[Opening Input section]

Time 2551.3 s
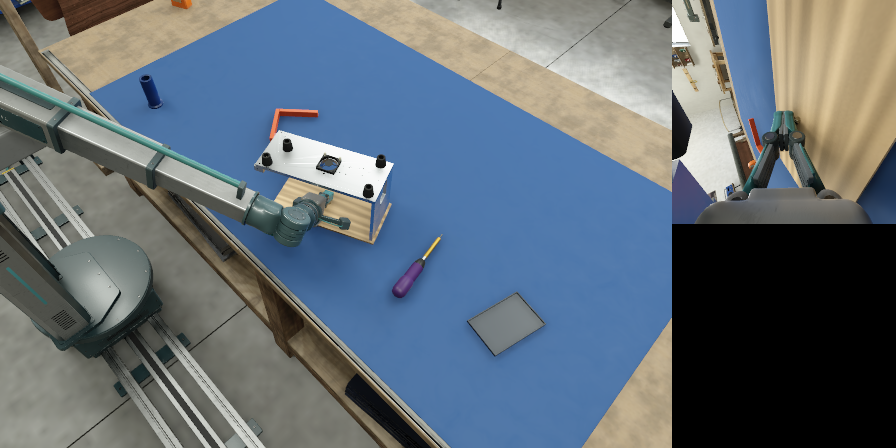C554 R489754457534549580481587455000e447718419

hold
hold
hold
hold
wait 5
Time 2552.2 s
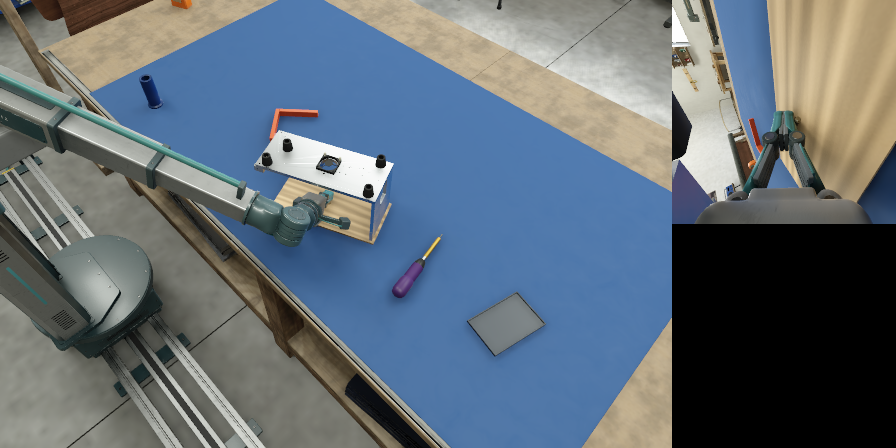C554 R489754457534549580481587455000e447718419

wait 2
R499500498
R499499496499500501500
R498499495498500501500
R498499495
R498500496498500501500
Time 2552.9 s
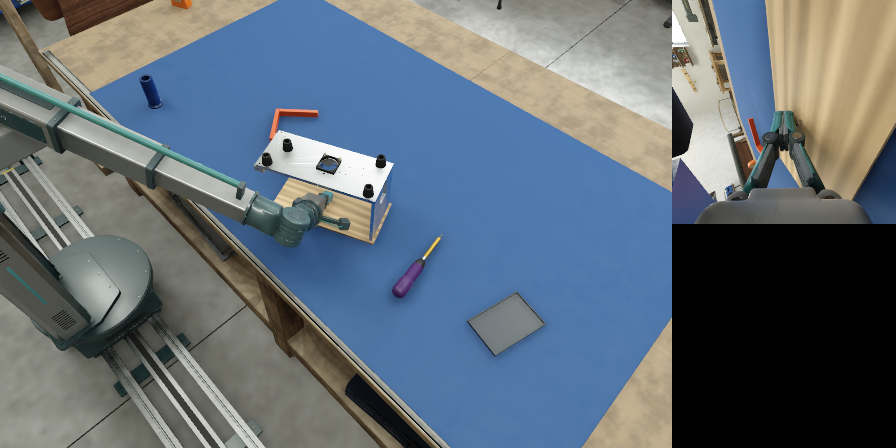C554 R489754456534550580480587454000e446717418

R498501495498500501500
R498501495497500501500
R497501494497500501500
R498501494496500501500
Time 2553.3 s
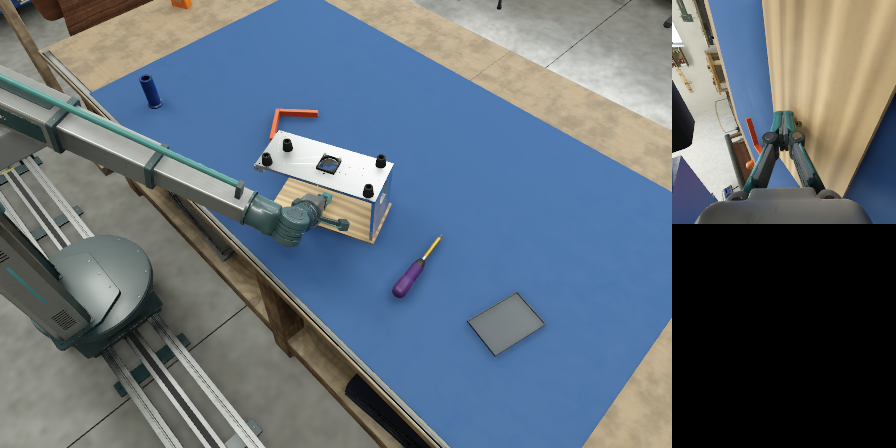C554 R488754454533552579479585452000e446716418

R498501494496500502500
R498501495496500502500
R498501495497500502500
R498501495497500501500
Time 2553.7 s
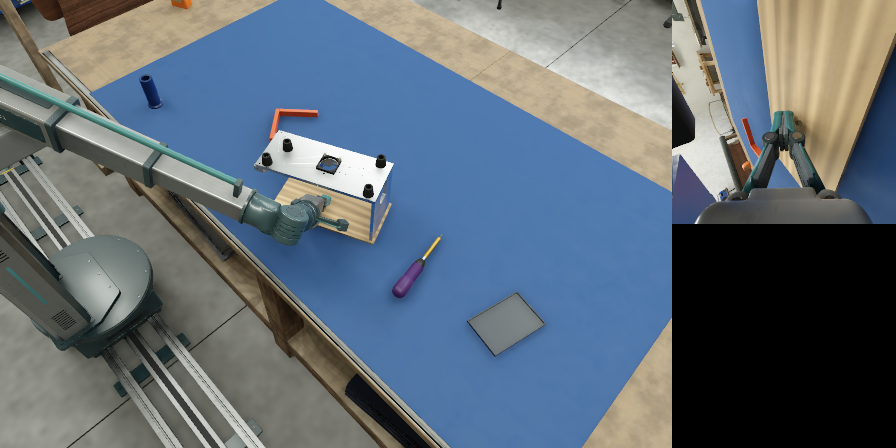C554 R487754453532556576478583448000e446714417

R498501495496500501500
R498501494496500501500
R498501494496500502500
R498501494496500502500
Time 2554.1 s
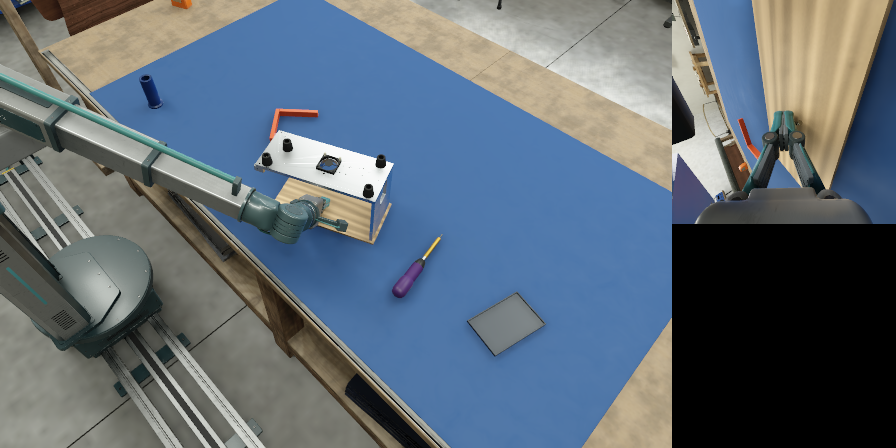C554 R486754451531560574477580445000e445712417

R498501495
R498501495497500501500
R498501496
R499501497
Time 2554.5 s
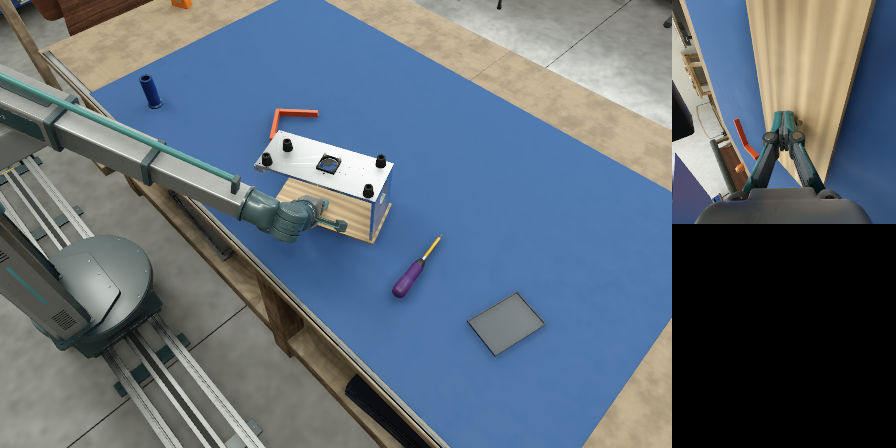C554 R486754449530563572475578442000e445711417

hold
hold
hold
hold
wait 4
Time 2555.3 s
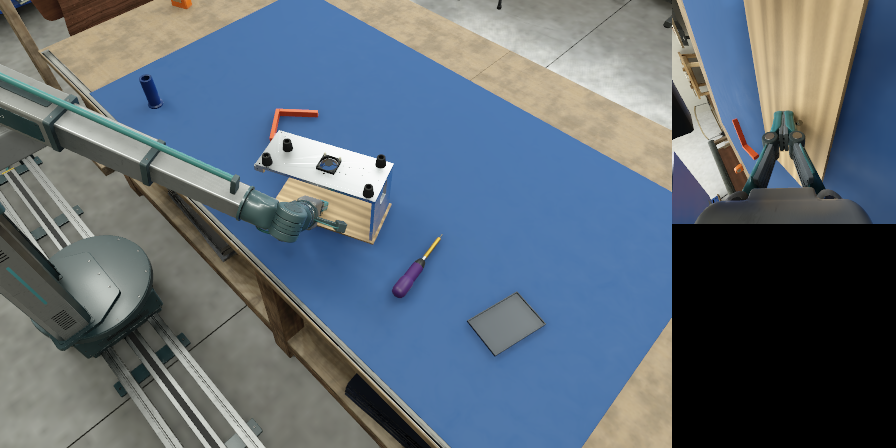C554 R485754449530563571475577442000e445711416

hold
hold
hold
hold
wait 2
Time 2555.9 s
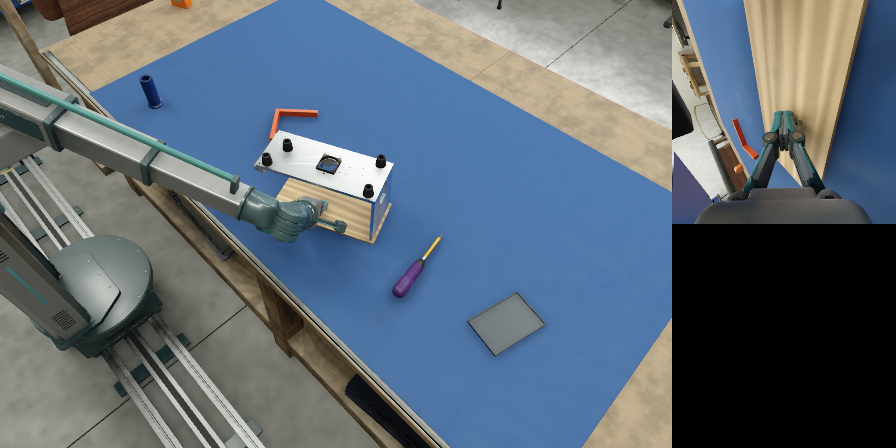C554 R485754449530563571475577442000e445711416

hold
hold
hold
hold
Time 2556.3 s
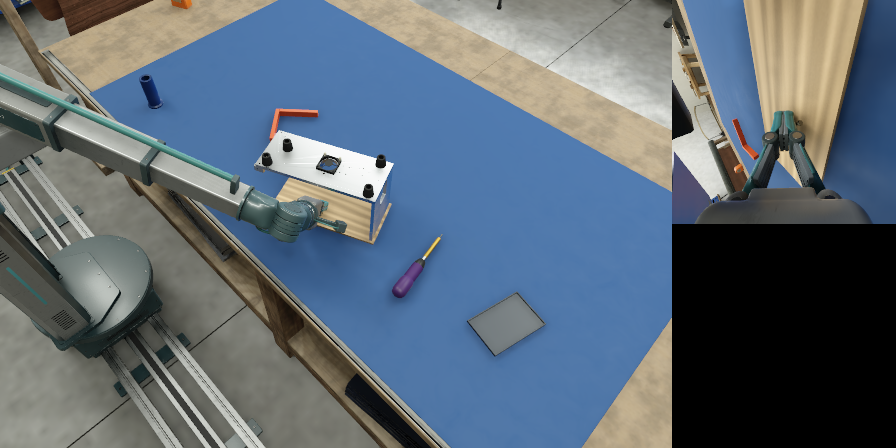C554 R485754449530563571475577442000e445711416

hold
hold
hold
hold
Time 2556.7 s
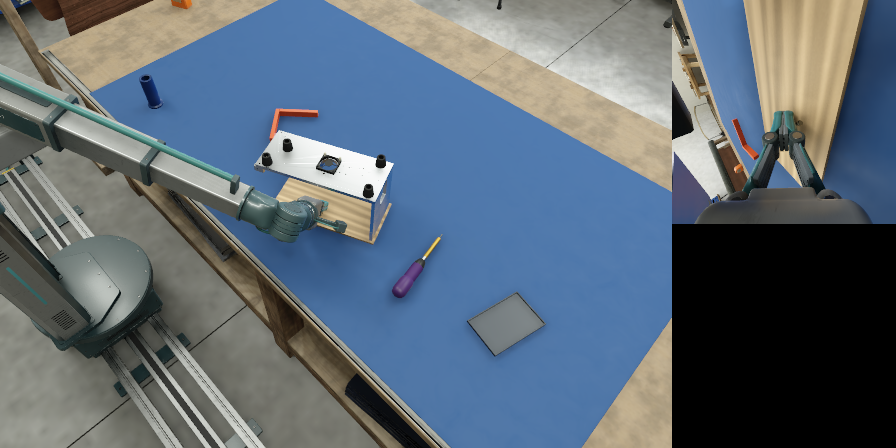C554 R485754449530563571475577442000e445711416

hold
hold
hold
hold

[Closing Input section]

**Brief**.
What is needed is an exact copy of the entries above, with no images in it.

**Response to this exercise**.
Time 2551.3 s
C554 R489754457534549580481587455000e447718419

hold
hold
hold
hold
wait 5
Time 2552.2 s
C554 R489754457534549580481587455000e447718419

wait 2
R499500498
R499499496499500501500
R498499495498500501500
R498499495
R498500496498500501500
Time 2552.9 s
C554 R489754456534550580480587454000e446717418

R498501495498500501500
R498501495497500501500
R497501494497500501500
R498501494496500501500
Time 2553.3 s
C554 R488754454533552579479585452000e446716418

R498501494496500502500
R498501495496500502500
R498501495497500502500
R498501495497500501500
Time 2553.7 s
C554 R487754453532556576478583448000e446714417

R498501495496500501500
R498501494496500501500
R498501494496500502500
R498501494496500502500
Time 2554.1 s
C554 R486754451531560574477580445000e445712417

R498501495
R498501495497500501500
R498501496
R499501497
Time 2554.5 s
C554 R486754449530563572475578442000e445711417

hold
hold
hold
hold
wait 4
Time 2555.3 s
C554 R485754449530563571475577442000e445711416

hold
hold
hold
hold
wait 2
Time 2555.9 s
C554 R485754449530563571475577442000e445711416

hold
hold
hold
hold
Time 2556.3 s
C554 R485754449530563571475577442000e445711416

hold
hold
hold
hold
Time 2556.7 s
C554 R485754449530563571475577442000e445711416

hold
hold
hold
hold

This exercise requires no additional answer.